It isn’t easy serving two masters! People with multiple passions often struggle to find enough time to devote to both. Kids who are hungry to learn computer programming need ample time to study, experiment, and play with the code.
Coding is a discipline as open-ended as your skills and imagination. Once you grasp the fundamentals, kids can build things like their own games or custom Minecraft modifications. From there, it’s not long until they create basic websites or even design and work towards a rudimentary app.
But, like anything, it takes a while to get to the point where coders can create whatever enters their imagination. They need time to freely explore and roam, and this can be hard to find when they also need to juggle their responsibilities at school.
RP4K’s online coding courses guide them and teach them new skills, though that’s not the same thing as testing them out and experimenting. Parents have struggled to get their kids to embrace homework decades before online coding existed, so part of the challenge about finding the right balance between the two involves sticking to each one.
Still, here are some tips parents and students can use to help maintain a healthy balance between school and coding.
Like the great US jazz composer and band leader Duke Ellington said, “I don’t need time. What I need is a deadline.” It’s counterintuitive, but sometimes too much free time makes people less productive, not more. Kids get targets and goals from their schoolteacher concerning when homework and projects are due. It makes sense to implement this logic outside of school, too.
If a child is new to coding, it may be better not to pressure them. But for others, a deadline with a goal may help keep them on track. Make the goals flexible.
For example, keen students may decide to reach a certain phase in their game, website, or app as their goal. Novice students could set out to practice for two or three hours a week. These goals should be seen as directions to head towards rather than ironclad rules to follow.

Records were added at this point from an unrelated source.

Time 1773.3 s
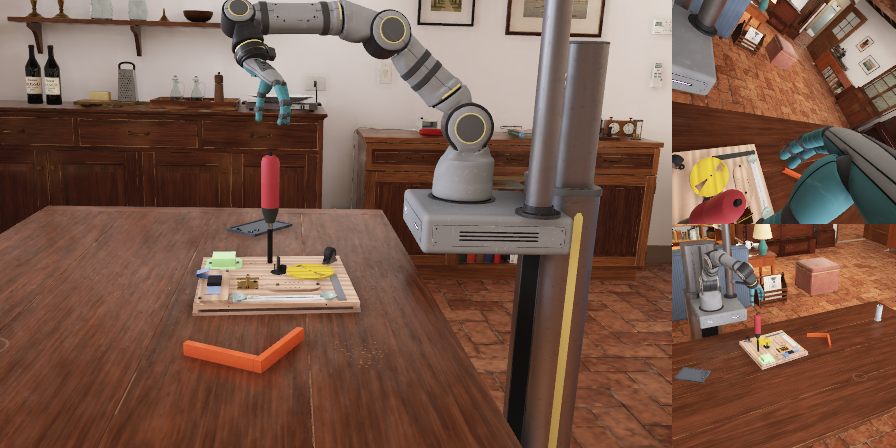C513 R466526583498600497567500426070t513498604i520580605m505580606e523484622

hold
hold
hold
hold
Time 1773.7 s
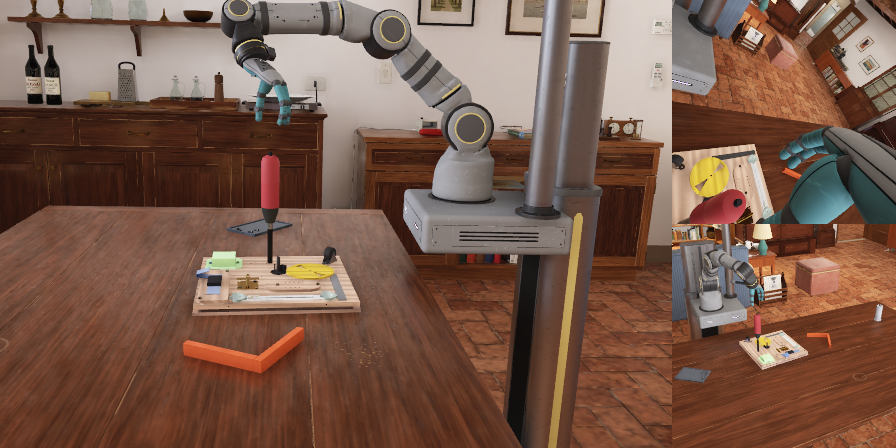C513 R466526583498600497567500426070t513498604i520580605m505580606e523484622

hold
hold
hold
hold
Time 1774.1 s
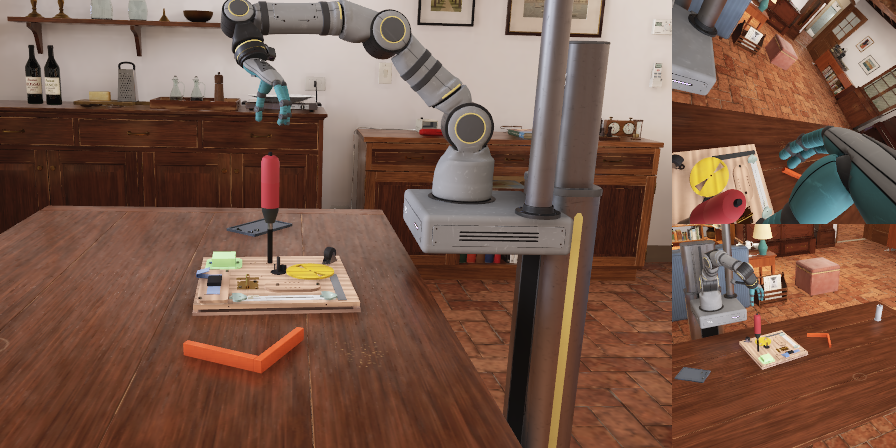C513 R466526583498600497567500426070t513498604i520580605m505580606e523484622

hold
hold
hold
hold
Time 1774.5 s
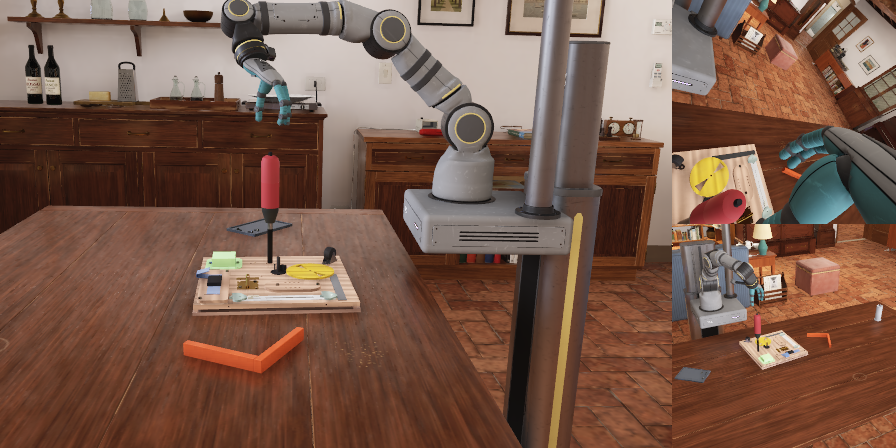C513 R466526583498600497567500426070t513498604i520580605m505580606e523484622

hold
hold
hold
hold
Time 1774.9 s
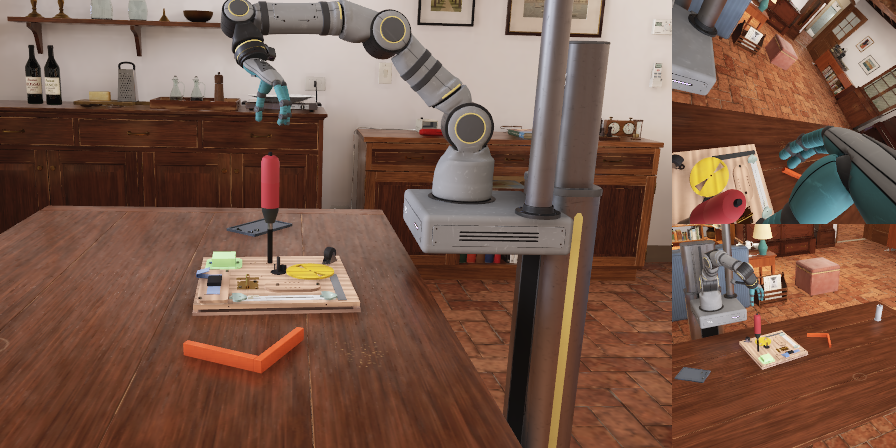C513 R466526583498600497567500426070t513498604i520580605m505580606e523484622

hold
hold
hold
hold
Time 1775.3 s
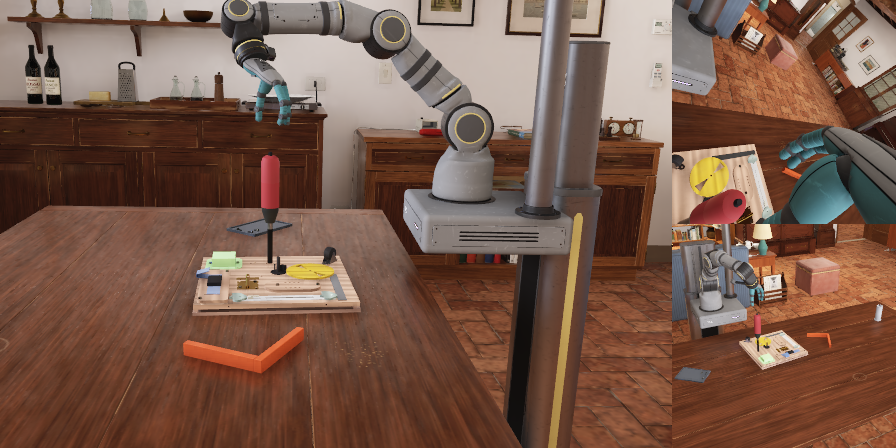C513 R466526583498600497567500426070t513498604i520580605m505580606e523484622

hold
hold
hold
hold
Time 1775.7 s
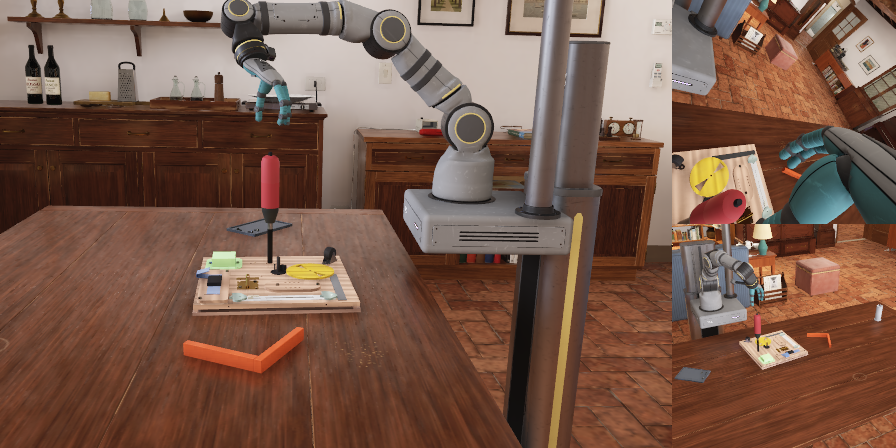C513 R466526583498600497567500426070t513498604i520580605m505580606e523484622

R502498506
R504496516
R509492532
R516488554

Play is very important for kids, and they need different types. One school of thought claims modern parents hover over their young kids too much, and as a result, kids don’t get the same level of freedom and privacy to play as they did years ago. Parents just want to supervise! But their presence can interrupt how children might otherwise play, and this freedom to roam is key to their learning.
“Play” may seem to adults like frivolous fun. However, kids learn about many things that help their cognitive and emotional development, from social cues to lots more. Teenagers may struggle when integrating coding into a hectic schedule because they have a busy social and academic life, but play remains an important concept.
There’s a difference between the type of guided, structured coding students do in supervised programming sessions and what they do on their own.
If teens spend time alone refining and improving their coding skills, that’s excellent! It’s also not quite “play,” even if they enjoy it. Parents should consider that kids need time for homework, idle time with friends to hang out, and a third category in the middle where coding fits in.
Kids really improve as coders when they take it up in their spare time. Play can be productive. If your child spends too much time coding and neglects their schoolwork, that’s different! They need to finish their homework.
But parents used to worry that too much “screen time” would rot their brains and make them slothful — learning to code is an active skill that prepares them for life in a digital world. The coding they’re “playing” with will prepare them for the future workforce and daily life in a digital world.
More Ontario schools are incorporating coding in their curriculums. Computer class used to mean learning how to type. Much has changed.
Your child will find it much easier to balance coding and their schoolwork if that’s what they study in class. Imagine taking coding throughout the school year as an extracurricular in addition to learning programming as a core class.
In general, it’s good for kids and high school students to learn a range of subjects and get a broad range of exposure. The humanities, maths, and sciences are important. If your child has a strong interest in computer programming, there’s nothing wrong with focusing on it outside school.
Many kids take tutoring for subjects like math or literature outside school. This would be no different.
Kids learn much better when extracurricular activities for kids are structured and the sessions are small. RP4K limits class sizes to four, so there are at most three other students with your child.
Students have a much easier time balancing their schoolwork and coding sessions when they can absorb the material quickly and get all the support they need in a calm, structured atmosphere.
Our teachers study computer science and computer engineering at university. They grew up playing video games themselves! Their expertise and first-hand experience as a gamer are the perfect combo to launch young coders on a fun and fulfilling programming journey.
RP4K is free of classroom management issues that can arise when too many students are packed into a session. Our teachers and students get familiar with each other quickly, and they thrive in small, structured classroom environments.
There’s lots to learn and do in life, especially for young students. They need to socialize after school, work on their academics, and take up extracurriculars. This type of life can be stressful and may feel like you’re juggling many balls at once. But when the material you’re learning is vital to the world around you, exciting to learn, and taught in the right environment, kids can tackle it and manage to thrive outside as well.